Explained: Intranasal Vaccines, Their Effectiveness and Challenges in Making

This nasal vaccine will be used as a booster shot for those who have been inoculated against COVID-19 with two doses of the intramuscular vaccines such as Covishield and Covaxin. It will be administered as a spray or nose drop to 1 billion individuals making it non-invasive, needle free and easy to administer.

Bharat Biotech announced a licensing agreement with American vaccine company Precision Virologics and Washington University School of Medicine to advance intranasal vaccine technology in September 2020. Bharat Biotech owns the rights to distribute the vaccine in all markets except the USA, Japan and Europe.

Nasal spray vaccines have been only used for flu-related illnesses in the past as there have been several setbacks in the development stages of such vaccines.

How Effective are Nasal Vaccines?

Since the entry route for SARS-CoV-2 is generally via the nose, nasal vaccines aim to target the virus present in the mucous in the nose instead of injecting it into the vein. All existing COVID-19 vaccines are intramuscular injections which trigger body-wide immune responses whereas nasal vaccines trigger primary local response because it targets the site of infection.

Mucosal vaccines can, in principle, trigger mucosal Immunoglobulin A (IgA) antibodies, found in the linings of the respiratory tract (antibodies that act as the first line of defence in the resistance against infections). And, intramuscular vaccines primarily produce a lot of Immunoglobulin G (IgG) which is less effective at mucosal surfaces, said experts.

"If potent, nasal vaccines can provide transmission blocking immunity, whereas intramuscular vaccines provide disease severity-reducing immunity," said Dr Vineeta Bal, immunologist and visiting professor at Indian Institute of Science Education and Research in Pune.

When local IgA antibodies triggered by mucosal vaccines are present in sufficient amounts, chances of virus infecting ACE2 expressing cells in the nasal and pharyngeal epithelial cells goes down significantly. Antibodies will bind the virus and hence are likely to block entry into and further replication in the cells. Hence, the infection can be locally nipped in the bud, before the local virus replication takes place, she explained.

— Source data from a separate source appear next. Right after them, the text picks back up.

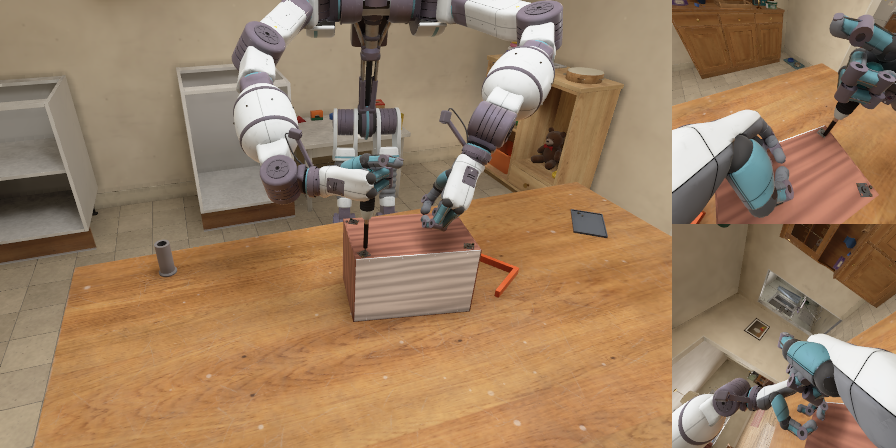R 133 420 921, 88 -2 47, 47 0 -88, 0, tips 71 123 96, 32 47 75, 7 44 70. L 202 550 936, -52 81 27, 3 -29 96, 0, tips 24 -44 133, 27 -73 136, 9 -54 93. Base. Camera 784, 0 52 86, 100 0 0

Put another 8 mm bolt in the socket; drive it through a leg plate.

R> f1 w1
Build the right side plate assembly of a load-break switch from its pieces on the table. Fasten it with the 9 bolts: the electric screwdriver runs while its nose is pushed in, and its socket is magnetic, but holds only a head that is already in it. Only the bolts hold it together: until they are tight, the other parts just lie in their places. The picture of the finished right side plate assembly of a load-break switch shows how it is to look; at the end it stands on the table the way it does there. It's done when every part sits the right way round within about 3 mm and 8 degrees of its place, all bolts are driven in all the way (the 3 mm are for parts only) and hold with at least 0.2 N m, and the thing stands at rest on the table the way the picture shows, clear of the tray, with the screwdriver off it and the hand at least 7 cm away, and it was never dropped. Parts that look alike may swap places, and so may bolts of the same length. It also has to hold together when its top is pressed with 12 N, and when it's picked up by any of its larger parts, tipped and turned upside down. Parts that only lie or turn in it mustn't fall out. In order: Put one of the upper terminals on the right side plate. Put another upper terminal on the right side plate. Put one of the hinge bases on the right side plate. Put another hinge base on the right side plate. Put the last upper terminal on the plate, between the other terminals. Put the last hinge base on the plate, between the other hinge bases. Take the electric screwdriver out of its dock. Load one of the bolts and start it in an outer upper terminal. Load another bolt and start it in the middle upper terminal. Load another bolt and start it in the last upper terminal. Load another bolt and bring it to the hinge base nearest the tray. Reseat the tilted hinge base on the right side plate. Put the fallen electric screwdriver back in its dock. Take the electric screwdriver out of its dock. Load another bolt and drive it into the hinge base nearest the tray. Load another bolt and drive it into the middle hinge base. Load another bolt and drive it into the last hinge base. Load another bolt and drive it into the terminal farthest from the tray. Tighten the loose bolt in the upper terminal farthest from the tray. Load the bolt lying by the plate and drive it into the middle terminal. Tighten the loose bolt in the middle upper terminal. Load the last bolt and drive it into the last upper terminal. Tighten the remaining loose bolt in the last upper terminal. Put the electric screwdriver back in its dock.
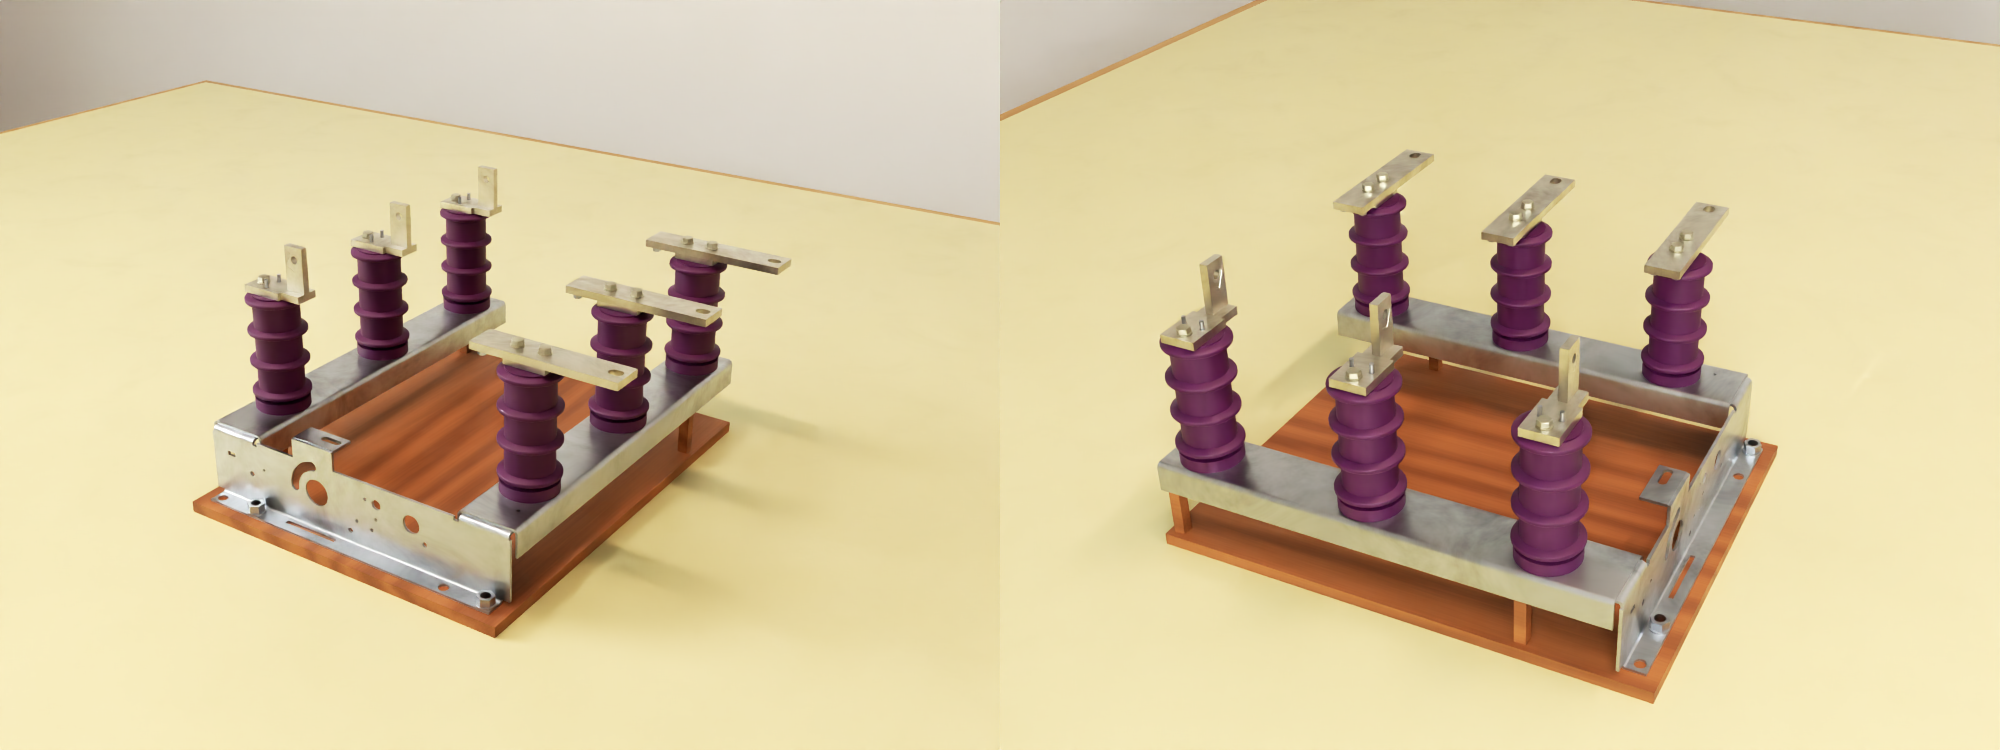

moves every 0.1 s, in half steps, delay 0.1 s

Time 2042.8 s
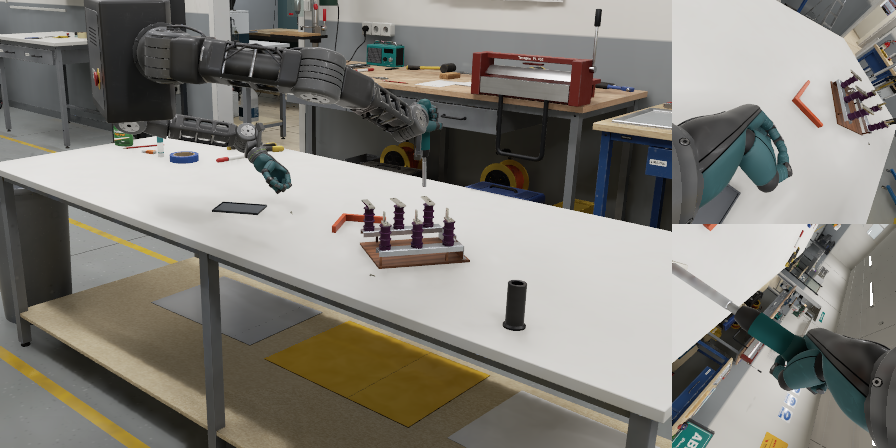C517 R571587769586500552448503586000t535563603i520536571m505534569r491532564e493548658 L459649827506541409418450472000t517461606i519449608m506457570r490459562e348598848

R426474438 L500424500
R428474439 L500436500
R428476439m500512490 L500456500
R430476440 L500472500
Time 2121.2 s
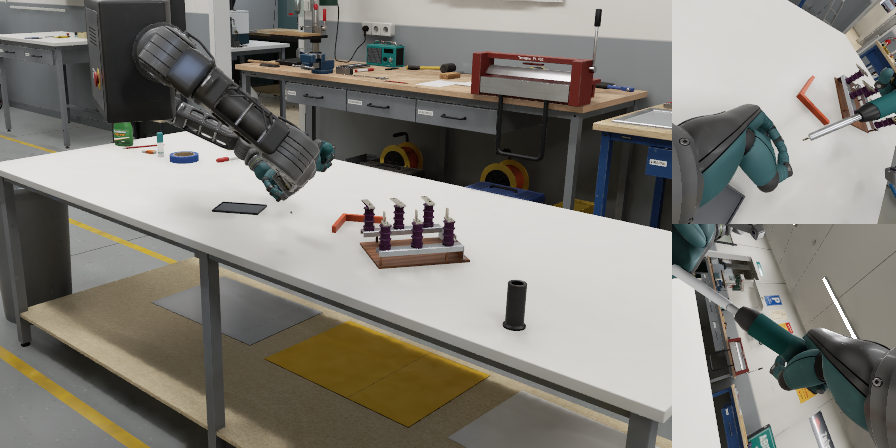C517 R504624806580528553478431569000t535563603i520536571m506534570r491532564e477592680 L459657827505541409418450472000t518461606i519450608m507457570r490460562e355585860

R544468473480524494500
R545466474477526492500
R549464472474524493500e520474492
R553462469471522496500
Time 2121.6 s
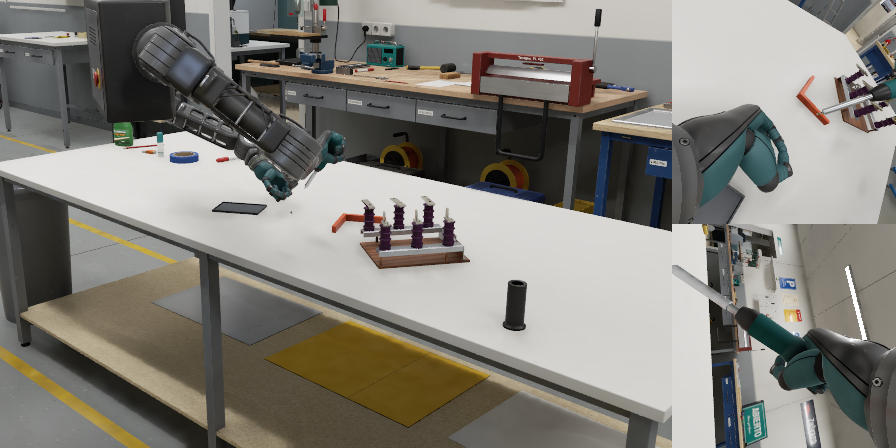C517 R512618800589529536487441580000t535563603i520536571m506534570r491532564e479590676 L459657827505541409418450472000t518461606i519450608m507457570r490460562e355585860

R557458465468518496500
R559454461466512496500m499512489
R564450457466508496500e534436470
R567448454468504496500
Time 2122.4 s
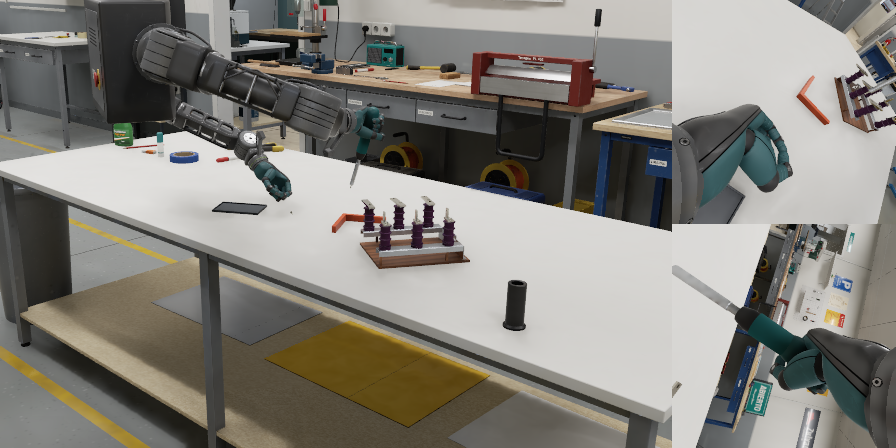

Intranasal vaccines can thwart transmission by reducing virus load at mucosal surfaces. "Vaccines inoculated on mucosal surfaces like mouth (open to stomach and intestines) and nose (open to throat, windpipes and lungs) have their attractions because it mimics natural route of entry of the microbe and induce mucosal immunity that should protect against infection itself," said Dr TJ John, virologist and former professor at the Christian Medical College, Vellore. Administering nasal vaccines would also require less trained personnel, he added.

Further, a December 2021 study led by scientists from the Yale School of Medicine found that local vaccines administered with a nasal spray were more effective in protecting mice against influenza than standard flu shots administered via needles.

According to lead scientist Akiko Iwasaki, the study found that nasal vaccines provided cross-protective long-lasting immunity within the respiratory mucosa. On the frequency of delivery of such vaccines compared to an injected vaccine, Iwasaki, in a discussion, said, "The beauty of the local mucosal vaccine is that not only does it provide protection acutely, but also it's a long-lasting immunity. What happens is that these T-cells and B-cells come into that mucosal surface and they remain there and they become what's known as tissue-resident memory cells."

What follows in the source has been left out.